Elle commence à l’être. Il y a pas mal d’esprits créatifs et, d’ailleurs, c’est le moment pour tous ces créateurs, ingénieurs et diplômés internationalement de mettre en œuvre leurs compétences pour faire évoluer les choses de manière créatives. Cela se fait petit à petit. Il faut simplement ne pas se décourager, car les choses se mettent en place à travers de petits actes à la maison, autour de soi. Au fur et à mesure, ces actes deviendront plus grands et inspirants.

Il y a une impression qu’une division s’est installée entre le peuple et le gouvernement. D’abord, comment qualifieriez-vous l’atmosphère qui règne en ce moment dans le pays ? Ensuite, est-ce une situation saine pour les dirigeants de donner l’impression que certaines voix sont davantage considérées que d’autres ?

Pour répondre à cette question assez politique, je souligne en toute honnêteté que je ne suis pas politicienne. Toutefois, je suis une femme mauricienne très fière de mon pays. Concernant la division évoquée, je pense que c’est tout à fait normal quand on vit dans un pays multiculturel, que chaque groupe ethnique souhaite pouvoir bénéficier de l’égalité et des mêmes chances. Quand nous partons représenter notre pays, c’est une belle façon de mettre en lumière cette diversité multiculturelle. C’est pour cette raison que le gouvernement doit soutenir cette représentation et chaque représentant de Maurice à l’international. Je pense avoir répondu à la question.

Y a-t-il un message que vous souhaitez adresser à nos dirigeants ?

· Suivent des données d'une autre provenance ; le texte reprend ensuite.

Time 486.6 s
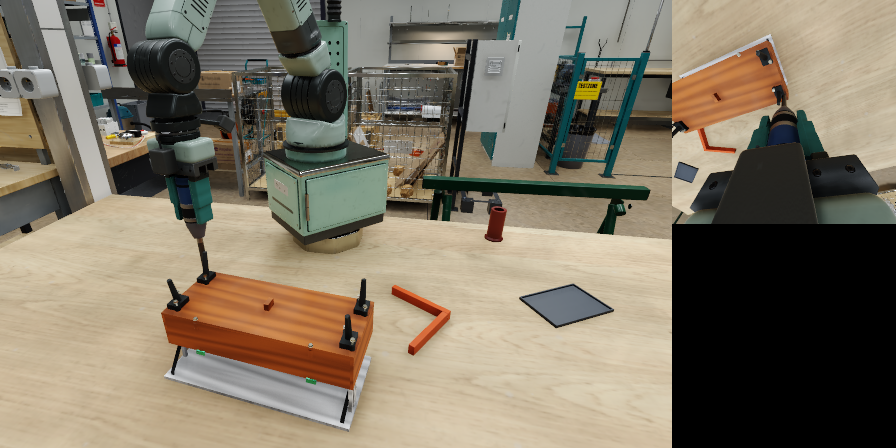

Il n’y en a pas un, mais plusieurs, me mo pa pou azarde koumadir ! Mon message serait de transmettre les compétences aux jeunes qui veulent faire évoluer Maurice, et d’écouter le peuple et la nouvelle génération. Écouter ce que nous avons à dire ! Parce que c’est notre pays à tous, et non celui d’un gouvernement. C’est le pays de chaque Mauricien.

Quels sont vos projets maintenant ?

D’abord me reposer pendant une semaine. Ensuite, poursuivre dans le mannequinat et avec Art Brave, qui est mon but ultime. Je souhaite vraiment m’y lancer cette année, et pourquoi pas ouvrir une école l’année prochaine… Je continuerai également avec le professorat. Voilà, la vie reprend son cours et tout redevient normal.

 


Ses goûts

Chanson du moment : Outside, la chanson de Miss Univers

Livre recommandé : La Maîtrise de l’Amour, par Don Miguel Ruiz

Série à voir : Mercredi, « car je n’ai pas tellement eu le temps de regarder des films », explique la Miss


Bio Express

Âgée de 25 ans, cette habitante de Saint-Paul a été élève à l’école de Lorette de Vacoas avant de poursuivre son éducation au Lorette de Quatre-Bornes. Sa passion pour l’art a germé durant son enfance grâce aux travaux de peinture que sa mère, enseignante au pré-primaire, ramenait à la maison.

Par la suite, la jeune femme a complété une licence en Beaux-Arts au Mahatma Gandhi Institute de Moka. Enseignante d’art et de français dans une école privée, elle s’est classée dans le Top 10 au concours Miss Supranational de 2022, raflant les écharpes de Miss Supranational Africa et de Top Model Africa. La fondatrice d’Art Brave a également représenté Maurice et l’océan Indien au concours Miss Univers 2023.